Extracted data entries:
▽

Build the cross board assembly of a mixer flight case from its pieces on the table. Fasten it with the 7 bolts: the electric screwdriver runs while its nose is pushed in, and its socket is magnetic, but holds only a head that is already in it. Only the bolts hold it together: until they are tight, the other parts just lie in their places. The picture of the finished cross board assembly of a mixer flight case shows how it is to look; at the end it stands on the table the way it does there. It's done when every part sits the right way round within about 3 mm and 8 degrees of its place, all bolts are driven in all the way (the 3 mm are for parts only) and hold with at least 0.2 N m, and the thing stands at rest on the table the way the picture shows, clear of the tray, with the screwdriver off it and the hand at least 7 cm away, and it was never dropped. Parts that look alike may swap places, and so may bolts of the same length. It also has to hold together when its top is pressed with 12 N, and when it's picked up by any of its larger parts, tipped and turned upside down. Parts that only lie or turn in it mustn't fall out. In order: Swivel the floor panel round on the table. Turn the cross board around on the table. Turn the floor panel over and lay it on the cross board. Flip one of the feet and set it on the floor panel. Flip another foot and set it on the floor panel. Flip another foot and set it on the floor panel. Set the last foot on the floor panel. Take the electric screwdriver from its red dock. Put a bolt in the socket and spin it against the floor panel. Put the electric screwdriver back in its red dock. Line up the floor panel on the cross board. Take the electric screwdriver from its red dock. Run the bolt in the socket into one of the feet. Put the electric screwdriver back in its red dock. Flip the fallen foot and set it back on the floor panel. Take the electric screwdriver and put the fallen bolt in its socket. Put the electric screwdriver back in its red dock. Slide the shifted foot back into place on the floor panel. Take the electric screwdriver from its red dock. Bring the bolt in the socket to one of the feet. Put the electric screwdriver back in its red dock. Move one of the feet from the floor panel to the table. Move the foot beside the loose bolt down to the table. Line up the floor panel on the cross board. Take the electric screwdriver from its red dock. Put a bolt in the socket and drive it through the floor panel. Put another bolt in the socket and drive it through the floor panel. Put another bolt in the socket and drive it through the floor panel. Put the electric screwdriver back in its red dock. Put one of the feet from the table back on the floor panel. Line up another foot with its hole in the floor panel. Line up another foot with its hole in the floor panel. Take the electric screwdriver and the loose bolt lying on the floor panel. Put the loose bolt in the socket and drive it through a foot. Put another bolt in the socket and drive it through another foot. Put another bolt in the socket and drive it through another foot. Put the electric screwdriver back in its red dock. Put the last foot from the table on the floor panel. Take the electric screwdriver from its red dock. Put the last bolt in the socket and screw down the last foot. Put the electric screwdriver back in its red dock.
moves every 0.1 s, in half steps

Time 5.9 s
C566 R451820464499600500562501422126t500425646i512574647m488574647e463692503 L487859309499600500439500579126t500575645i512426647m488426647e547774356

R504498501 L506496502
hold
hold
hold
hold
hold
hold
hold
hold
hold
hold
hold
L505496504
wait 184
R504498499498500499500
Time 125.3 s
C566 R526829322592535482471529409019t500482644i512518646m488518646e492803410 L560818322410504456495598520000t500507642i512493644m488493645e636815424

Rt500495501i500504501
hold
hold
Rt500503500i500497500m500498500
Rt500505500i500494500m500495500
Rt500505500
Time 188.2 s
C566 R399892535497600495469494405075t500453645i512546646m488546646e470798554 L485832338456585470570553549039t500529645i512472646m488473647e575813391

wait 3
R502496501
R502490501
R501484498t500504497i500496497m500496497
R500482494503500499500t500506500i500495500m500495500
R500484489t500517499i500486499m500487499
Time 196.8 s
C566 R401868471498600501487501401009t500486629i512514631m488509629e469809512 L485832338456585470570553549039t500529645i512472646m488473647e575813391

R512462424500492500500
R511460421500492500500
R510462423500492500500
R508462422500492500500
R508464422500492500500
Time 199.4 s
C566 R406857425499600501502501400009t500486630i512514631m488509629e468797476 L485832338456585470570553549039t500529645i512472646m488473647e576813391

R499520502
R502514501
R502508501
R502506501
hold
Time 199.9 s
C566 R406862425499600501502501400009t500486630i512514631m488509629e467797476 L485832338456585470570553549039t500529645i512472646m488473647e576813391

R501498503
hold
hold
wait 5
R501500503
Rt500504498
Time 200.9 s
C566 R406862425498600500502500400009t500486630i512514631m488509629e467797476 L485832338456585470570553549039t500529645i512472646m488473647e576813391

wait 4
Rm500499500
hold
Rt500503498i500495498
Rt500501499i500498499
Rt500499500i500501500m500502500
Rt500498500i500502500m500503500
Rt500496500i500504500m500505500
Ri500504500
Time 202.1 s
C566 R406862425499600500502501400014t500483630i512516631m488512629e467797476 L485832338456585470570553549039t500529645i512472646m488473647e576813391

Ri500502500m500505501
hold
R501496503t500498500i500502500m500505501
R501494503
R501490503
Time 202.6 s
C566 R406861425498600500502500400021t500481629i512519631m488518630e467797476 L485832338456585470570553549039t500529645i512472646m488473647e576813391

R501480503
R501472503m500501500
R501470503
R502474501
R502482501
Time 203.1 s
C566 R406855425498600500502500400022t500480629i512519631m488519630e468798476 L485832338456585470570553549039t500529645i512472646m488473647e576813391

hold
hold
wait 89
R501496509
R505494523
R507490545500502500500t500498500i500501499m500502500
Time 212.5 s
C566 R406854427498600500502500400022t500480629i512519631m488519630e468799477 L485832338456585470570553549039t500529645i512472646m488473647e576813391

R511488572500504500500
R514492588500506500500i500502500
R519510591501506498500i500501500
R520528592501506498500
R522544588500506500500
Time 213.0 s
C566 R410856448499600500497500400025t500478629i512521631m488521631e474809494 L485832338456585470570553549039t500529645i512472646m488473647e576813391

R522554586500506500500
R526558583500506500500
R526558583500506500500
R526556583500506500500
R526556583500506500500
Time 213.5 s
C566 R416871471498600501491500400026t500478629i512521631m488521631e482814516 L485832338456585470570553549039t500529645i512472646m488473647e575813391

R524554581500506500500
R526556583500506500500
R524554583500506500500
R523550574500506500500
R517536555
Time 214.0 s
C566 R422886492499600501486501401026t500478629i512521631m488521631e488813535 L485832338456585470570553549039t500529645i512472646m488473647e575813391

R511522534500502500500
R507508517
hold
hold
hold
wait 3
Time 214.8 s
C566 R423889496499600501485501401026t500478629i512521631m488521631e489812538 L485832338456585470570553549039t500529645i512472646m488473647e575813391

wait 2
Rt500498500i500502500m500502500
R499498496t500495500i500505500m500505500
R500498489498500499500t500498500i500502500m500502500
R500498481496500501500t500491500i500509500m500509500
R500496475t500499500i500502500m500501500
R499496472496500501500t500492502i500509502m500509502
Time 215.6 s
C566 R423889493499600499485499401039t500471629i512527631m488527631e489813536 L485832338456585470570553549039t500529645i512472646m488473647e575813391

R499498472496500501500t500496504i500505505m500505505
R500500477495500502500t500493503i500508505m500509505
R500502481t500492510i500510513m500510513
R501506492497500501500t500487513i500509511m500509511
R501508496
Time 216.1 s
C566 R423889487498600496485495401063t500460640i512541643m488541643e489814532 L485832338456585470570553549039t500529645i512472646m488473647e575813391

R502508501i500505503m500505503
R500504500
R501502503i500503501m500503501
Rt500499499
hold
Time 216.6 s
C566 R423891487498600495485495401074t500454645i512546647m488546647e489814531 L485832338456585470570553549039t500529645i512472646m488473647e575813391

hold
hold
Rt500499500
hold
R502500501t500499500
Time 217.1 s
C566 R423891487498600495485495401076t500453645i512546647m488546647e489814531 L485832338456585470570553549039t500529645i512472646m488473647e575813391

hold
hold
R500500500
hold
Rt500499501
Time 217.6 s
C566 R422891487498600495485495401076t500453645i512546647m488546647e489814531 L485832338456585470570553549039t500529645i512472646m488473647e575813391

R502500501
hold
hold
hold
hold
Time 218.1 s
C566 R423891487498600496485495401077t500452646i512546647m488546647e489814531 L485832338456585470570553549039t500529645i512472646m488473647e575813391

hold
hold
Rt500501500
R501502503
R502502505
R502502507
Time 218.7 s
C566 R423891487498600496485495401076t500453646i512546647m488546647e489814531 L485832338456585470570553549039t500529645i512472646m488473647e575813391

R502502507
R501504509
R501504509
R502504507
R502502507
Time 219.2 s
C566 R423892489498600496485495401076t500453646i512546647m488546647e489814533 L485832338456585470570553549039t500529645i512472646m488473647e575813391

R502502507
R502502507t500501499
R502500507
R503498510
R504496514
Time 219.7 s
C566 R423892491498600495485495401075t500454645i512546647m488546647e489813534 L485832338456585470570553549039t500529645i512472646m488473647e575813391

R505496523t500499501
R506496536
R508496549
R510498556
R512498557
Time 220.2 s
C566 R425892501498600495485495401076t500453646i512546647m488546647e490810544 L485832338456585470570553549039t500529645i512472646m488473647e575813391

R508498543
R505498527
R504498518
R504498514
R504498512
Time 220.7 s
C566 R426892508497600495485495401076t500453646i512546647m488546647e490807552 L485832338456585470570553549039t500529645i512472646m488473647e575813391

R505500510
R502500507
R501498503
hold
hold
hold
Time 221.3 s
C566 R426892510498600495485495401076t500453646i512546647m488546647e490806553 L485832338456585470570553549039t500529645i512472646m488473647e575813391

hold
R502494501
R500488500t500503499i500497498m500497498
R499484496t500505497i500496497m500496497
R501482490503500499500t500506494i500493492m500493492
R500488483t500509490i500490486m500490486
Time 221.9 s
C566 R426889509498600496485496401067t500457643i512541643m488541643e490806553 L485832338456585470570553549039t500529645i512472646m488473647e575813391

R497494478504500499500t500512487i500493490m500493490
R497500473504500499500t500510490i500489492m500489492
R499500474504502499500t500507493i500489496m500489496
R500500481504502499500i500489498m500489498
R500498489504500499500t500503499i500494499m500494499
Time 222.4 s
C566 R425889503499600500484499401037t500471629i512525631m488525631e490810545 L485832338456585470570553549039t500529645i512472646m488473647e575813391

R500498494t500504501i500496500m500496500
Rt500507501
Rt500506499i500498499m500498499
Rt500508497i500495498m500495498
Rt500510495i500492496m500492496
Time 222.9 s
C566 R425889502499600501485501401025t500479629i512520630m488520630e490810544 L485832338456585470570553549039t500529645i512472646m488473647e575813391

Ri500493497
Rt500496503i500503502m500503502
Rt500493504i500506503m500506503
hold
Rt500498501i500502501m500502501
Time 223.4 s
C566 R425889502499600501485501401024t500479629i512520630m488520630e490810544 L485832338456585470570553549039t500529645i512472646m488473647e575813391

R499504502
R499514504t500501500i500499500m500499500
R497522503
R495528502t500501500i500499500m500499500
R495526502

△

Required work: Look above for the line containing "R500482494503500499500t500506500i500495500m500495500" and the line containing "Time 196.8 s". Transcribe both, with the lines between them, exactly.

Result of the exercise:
R500482494503500499500t500506500i500495500m500495500
R500484489t500517499i500486499m500487499
Time 196.8 s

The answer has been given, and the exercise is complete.